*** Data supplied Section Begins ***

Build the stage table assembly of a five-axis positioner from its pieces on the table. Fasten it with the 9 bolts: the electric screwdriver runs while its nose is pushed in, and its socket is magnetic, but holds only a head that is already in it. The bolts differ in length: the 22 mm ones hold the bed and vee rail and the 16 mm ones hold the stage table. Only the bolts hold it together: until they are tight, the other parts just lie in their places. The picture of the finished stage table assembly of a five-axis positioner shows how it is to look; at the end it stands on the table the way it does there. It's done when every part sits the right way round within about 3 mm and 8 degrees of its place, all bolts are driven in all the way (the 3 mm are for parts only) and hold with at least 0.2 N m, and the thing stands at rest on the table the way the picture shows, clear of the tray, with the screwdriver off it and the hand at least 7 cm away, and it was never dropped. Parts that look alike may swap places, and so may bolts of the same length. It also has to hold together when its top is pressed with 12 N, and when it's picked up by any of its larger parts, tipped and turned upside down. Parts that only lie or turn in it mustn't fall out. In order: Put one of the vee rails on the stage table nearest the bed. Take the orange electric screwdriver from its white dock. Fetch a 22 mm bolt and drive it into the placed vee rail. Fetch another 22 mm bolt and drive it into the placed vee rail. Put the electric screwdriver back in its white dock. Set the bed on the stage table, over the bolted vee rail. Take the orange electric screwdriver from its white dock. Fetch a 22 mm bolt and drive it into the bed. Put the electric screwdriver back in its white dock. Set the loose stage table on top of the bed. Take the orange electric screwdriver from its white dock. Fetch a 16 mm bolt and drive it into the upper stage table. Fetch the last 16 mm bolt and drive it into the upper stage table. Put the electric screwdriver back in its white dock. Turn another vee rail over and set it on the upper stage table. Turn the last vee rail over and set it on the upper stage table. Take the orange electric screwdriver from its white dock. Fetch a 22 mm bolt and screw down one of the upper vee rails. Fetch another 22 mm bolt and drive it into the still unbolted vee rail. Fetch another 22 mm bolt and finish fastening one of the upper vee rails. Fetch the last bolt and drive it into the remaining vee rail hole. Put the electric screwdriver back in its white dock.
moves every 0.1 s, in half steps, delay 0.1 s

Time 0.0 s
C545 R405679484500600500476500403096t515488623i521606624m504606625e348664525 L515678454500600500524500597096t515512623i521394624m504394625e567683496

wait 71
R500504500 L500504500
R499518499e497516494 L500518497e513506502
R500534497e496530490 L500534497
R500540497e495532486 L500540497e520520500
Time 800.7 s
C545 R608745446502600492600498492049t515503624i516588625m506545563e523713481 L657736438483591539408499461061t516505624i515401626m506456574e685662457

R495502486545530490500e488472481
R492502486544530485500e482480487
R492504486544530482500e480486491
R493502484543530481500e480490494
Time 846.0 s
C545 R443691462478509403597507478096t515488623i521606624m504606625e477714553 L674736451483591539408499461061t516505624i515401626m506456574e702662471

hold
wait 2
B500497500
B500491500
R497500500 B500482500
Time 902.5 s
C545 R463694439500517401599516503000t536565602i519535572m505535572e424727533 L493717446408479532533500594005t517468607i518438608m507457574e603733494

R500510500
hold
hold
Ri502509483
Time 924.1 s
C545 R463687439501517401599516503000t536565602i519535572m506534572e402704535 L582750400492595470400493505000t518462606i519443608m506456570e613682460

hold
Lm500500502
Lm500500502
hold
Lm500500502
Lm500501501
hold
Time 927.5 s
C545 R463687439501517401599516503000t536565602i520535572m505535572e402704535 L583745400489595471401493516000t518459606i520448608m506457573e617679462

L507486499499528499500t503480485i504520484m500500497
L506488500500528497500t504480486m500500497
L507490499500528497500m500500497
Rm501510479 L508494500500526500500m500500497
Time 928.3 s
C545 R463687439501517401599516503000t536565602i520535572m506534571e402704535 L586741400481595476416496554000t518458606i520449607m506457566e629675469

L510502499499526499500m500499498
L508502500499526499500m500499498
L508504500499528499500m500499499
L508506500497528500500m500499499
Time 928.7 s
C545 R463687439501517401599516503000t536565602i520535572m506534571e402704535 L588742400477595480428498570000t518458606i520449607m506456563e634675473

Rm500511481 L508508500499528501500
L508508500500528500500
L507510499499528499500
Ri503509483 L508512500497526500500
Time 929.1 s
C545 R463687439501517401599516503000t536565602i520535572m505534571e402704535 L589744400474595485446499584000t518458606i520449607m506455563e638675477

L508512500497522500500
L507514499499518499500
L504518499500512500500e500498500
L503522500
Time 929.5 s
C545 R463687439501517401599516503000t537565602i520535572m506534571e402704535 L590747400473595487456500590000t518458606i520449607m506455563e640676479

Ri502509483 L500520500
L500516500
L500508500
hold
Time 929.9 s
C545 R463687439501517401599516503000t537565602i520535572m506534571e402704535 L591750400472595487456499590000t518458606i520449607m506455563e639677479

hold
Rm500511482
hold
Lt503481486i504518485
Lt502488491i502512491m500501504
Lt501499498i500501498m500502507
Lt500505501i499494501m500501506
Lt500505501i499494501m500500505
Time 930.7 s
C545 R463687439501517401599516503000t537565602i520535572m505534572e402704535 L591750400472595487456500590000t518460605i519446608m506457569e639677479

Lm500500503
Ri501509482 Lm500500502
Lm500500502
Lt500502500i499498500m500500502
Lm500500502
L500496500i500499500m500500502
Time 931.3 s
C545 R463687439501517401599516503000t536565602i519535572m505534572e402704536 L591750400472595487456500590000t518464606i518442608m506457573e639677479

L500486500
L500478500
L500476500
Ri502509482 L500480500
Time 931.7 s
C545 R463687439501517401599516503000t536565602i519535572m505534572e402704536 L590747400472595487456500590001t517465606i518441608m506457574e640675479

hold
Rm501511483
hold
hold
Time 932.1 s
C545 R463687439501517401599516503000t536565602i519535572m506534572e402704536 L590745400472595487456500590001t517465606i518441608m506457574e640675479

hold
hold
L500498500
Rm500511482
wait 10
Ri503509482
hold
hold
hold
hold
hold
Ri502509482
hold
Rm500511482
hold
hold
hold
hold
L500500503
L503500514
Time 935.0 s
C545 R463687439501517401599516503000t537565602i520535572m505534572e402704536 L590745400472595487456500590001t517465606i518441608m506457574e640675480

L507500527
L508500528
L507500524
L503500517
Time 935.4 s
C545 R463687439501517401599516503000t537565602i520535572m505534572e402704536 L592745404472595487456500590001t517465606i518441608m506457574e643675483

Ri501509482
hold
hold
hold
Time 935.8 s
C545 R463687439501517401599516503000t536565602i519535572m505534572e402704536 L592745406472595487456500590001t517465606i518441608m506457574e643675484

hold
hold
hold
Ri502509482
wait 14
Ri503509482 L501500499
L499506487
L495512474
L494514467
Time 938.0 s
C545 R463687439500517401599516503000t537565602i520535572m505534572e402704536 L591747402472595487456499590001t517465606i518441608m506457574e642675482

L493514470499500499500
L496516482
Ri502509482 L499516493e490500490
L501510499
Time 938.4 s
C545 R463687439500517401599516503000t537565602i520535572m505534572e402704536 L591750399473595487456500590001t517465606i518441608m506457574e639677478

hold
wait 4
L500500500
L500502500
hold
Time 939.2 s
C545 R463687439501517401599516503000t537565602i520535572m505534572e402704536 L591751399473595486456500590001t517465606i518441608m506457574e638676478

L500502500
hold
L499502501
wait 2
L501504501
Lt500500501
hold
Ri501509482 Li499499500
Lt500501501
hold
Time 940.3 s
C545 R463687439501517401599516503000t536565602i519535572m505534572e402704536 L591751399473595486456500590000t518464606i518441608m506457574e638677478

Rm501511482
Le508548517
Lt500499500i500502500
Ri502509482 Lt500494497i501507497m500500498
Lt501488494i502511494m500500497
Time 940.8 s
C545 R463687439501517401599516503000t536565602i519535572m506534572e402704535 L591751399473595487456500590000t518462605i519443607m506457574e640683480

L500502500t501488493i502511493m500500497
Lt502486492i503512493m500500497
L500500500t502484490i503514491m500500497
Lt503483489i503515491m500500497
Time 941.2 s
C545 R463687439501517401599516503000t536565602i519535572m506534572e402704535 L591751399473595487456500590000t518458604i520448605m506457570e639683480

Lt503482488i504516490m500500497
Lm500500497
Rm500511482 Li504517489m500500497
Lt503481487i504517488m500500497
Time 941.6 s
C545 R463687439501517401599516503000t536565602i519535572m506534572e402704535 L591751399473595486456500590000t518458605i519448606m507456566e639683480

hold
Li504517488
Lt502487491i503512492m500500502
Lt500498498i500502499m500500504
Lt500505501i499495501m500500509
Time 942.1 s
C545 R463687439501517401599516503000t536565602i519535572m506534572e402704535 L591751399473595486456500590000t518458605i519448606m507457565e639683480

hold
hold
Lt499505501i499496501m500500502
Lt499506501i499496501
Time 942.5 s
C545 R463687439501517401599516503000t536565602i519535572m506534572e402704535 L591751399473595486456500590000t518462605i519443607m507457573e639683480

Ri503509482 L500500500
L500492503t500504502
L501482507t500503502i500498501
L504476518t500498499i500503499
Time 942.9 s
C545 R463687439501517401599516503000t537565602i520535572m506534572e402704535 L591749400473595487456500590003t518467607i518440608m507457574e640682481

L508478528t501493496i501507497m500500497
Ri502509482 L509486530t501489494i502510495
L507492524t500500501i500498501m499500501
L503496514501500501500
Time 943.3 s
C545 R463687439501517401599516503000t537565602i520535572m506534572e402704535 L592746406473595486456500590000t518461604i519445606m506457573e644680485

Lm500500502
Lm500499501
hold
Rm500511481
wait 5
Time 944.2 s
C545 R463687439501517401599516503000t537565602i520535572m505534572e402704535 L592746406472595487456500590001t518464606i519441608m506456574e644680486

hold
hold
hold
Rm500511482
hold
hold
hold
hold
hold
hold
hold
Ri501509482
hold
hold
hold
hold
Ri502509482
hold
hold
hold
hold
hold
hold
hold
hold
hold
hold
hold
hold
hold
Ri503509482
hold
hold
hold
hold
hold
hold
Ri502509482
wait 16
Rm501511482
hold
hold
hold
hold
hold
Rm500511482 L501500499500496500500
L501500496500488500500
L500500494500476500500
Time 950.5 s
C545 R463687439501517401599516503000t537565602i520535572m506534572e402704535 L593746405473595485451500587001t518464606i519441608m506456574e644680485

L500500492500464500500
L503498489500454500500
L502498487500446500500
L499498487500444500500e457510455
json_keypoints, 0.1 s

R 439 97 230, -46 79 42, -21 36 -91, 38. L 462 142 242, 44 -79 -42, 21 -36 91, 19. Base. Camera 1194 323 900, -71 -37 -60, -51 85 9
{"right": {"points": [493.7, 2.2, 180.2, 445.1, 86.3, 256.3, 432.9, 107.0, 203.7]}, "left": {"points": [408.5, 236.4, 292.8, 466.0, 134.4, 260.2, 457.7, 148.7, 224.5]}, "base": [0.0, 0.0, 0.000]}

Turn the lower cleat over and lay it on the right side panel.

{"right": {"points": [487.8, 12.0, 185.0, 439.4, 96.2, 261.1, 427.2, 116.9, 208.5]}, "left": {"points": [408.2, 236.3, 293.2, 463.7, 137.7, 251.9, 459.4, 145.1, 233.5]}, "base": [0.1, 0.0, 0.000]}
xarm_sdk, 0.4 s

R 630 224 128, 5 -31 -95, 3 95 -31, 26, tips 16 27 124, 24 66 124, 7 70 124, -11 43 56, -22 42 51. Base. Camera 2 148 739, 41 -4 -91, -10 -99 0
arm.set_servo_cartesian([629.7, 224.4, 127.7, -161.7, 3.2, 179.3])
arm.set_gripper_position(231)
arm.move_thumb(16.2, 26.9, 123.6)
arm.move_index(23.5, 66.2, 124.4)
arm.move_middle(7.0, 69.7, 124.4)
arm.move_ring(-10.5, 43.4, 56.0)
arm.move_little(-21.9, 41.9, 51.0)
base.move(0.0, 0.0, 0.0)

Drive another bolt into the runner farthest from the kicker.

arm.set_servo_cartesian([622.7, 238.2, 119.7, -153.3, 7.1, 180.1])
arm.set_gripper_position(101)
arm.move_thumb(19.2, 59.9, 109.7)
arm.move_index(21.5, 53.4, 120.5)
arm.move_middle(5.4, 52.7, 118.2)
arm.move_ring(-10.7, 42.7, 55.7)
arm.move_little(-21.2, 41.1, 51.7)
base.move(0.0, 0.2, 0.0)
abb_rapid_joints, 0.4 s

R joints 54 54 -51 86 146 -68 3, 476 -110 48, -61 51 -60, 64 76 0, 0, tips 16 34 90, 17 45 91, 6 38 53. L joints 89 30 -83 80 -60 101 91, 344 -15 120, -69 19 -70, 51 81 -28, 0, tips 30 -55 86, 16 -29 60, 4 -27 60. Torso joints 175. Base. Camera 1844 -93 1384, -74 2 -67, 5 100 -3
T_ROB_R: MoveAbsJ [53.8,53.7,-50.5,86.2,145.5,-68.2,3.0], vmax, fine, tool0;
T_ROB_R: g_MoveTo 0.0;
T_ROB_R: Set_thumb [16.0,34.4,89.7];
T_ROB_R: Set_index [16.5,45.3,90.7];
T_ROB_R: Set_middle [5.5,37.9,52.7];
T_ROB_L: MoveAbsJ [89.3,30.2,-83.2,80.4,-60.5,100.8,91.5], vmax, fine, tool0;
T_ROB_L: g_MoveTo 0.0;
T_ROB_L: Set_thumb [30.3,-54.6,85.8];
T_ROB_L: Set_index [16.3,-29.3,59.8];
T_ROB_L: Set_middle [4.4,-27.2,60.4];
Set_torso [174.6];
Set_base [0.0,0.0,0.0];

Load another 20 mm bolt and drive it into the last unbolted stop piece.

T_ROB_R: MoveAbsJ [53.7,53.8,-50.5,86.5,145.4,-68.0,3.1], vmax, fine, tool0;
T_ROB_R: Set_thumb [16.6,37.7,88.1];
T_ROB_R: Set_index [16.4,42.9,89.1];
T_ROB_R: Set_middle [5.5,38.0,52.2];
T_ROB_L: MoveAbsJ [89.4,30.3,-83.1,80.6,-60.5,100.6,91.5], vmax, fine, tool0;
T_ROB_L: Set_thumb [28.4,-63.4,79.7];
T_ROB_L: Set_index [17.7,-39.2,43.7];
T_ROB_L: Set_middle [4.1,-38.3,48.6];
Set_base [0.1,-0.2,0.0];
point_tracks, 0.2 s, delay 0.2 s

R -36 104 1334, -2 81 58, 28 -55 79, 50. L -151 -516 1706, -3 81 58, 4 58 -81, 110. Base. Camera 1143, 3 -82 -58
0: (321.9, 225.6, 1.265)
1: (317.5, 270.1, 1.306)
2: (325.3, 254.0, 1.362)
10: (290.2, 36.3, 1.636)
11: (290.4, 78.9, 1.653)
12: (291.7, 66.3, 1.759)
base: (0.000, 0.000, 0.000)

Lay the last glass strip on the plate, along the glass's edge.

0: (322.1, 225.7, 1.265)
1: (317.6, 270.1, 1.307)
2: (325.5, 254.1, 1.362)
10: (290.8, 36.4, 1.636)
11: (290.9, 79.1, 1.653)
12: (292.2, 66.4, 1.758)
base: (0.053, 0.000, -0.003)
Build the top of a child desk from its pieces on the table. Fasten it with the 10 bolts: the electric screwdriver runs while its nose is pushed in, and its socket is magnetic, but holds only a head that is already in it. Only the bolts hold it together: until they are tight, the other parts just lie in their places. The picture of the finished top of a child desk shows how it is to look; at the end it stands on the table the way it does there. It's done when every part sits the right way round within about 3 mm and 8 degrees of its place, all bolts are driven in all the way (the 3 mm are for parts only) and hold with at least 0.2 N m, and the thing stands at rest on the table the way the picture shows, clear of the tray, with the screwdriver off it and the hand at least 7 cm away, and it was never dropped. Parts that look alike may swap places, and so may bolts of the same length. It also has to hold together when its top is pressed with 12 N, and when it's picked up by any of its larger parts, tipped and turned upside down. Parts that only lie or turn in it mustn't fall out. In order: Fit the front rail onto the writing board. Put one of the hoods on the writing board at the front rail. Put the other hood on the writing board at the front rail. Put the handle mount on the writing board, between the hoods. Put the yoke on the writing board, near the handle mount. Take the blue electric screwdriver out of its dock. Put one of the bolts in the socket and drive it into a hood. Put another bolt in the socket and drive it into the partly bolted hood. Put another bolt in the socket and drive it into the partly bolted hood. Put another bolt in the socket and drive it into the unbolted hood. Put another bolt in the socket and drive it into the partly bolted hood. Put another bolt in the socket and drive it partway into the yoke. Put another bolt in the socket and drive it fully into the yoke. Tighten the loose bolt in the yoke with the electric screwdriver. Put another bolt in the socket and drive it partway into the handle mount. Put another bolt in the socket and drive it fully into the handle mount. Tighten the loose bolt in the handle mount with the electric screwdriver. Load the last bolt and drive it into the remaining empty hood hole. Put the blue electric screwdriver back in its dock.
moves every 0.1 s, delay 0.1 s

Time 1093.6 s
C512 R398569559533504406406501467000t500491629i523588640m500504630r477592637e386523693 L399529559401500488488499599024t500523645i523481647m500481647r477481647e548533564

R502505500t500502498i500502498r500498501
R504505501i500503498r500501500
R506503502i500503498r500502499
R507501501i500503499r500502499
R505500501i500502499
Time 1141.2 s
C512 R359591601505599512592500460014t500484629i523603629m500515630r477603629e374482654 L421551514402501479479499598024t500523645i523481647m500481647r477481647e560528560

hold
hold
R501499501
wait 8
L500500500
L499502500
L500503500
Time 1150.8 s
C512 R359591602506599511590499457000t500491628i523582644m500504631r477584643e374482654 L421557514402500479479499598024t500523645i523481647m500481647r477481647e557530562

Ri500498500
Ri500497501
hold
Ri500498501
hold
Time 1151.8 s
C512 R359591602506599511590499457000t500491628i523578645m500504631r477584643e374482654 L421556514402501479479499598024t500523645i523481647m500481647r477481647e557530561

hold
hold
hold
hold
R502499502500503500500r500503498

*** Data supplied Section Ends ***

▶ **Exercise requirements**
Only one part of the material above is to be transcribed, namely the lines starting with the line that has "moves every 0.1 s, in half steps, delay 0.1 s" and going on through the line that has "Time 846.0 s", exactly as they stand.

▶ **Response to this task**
moves every 0.1 s, in half steps, delay 0.1 s

Time 0.0 s
C545 R405679484500600500476500403096t515488623i521606624m504606625e348664525 L515678454500600500524500597096t515512623i521394624m504394625e567683496

wait 71
R500504500 L500504500
R499518499e497516494 L500518497e513506502
R500534497e496530490 L500534497
R500540497e495532486 L500540497e520520500
Time 800.7 s
C545 R608745446502600492600498492049t515503624i516588625m506545563e523713481 L657736438483591539408499461061t516505624i515401626m506456574e685662457

R495502486545530490500e488472481
R492502486544530485500e482480487
R492504486544530482500e480486491
R493502484543530481500e480490494
Time 846.0 s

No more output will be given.